The JAK/STAT Pathway is Essential For Opioid-Induced Cardioprotection: JAK2 as a Mediator of STAT3, Akt and GSK3{beta}

Eric R Gross1, Anna K Hsu1, and Garrett J Gross1*

1 Department of Pharmacology and Toxicology, Medical College of Wisconsin, Milwaukee, WI, USA

* To whom correspondence should be addressed. E-mail: ggross{at}mcw.edu.

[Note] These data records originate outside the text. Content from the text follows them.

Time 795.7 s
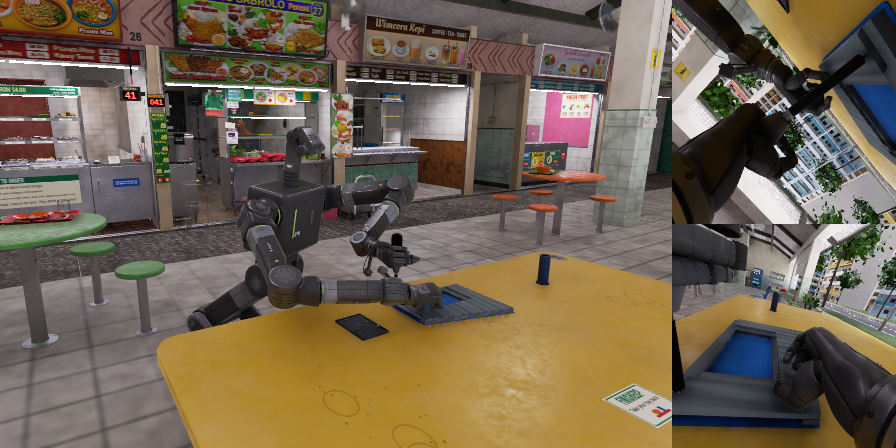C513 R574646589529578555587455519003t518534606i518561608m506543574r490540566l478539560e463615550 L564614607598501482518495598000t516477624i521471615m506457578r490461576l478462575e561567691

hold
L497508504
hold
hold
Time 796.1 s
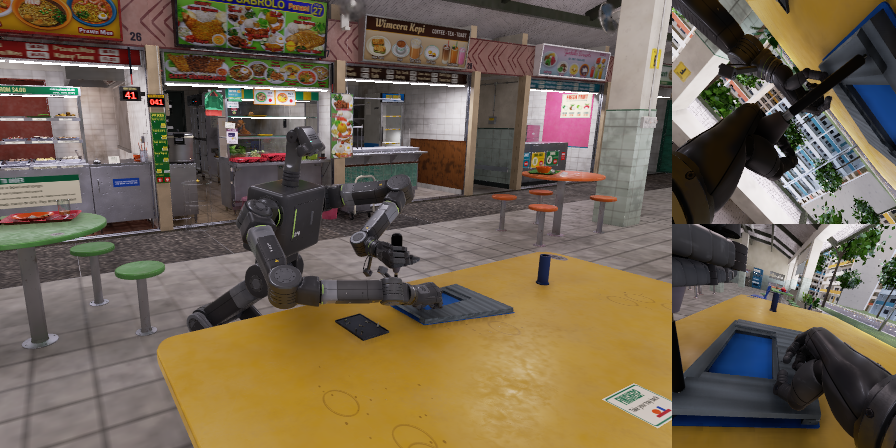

We examined the role for the JAK/STAT signaling pathway in opioid-induced acute cardioprotection (OIC) and whether opioid-induced GSK3{beta} inhibition is mediated by the JAK/STAT pathway. Rats underwent 30 min of ischemia and either 5 minutes or 2 hrs of reperfusion, followed by tissue isolation for molecular analysis or infarct size assessment, respectively. Rats were treated with vehicle, morphine (300µg/kg), the {delta}opioid agonist FIT (10µg/kg), or the GSK inhibitor, SB216763 (SB21, 600µg/kg) 10 minutes before ischemia. Five minutes before opioid or SB216763 treatment, some rats received the putative JAK2 inhibitor, AG490(3mg/kg), or the putative JAK3 inhibitor, ZM449829(3mg/kg). H9C2 cardiomyoblast cells were also used to investigate FIT-induced signaling (1µM) in vitro via molecular analysis. Morphine induced the phosphorylation of JAK2, yet not JAK1 in the area at risk. Morphine, FIT and SB21 also reduced infarct size compared to vehicle (water) when administered prior to ischemia (43.0±2.8*, 39.1±3.1*, 42.1±2.5* vs 58.1±1.3% respectively, *P<0.001). AG490 abrogated OIC, while ZM449829 had no effect on OIC. Cardioprotection was afforded by SB21 even in the presence of AG490. Morphine phosphorylated STAT3, Akt and GSK3{beta} and phosphorylation was abrogated by AG490. FIT stimulation of H9C2 cells also caused a time-dependent phosphorylation of STAT3, Akt and GSK3{beta}, and this effect was abrogated by AG490. STAT3 phosphorylation was also dependent upon PI3k activation in both tissue and H9C2 cells. These data suggest that OIC occurs via the JAK2 regulation of PI3k pathway dependent STAT3, Akt and GSK3{beta}, with GSK3{beta} contributing a central role in acute OIC.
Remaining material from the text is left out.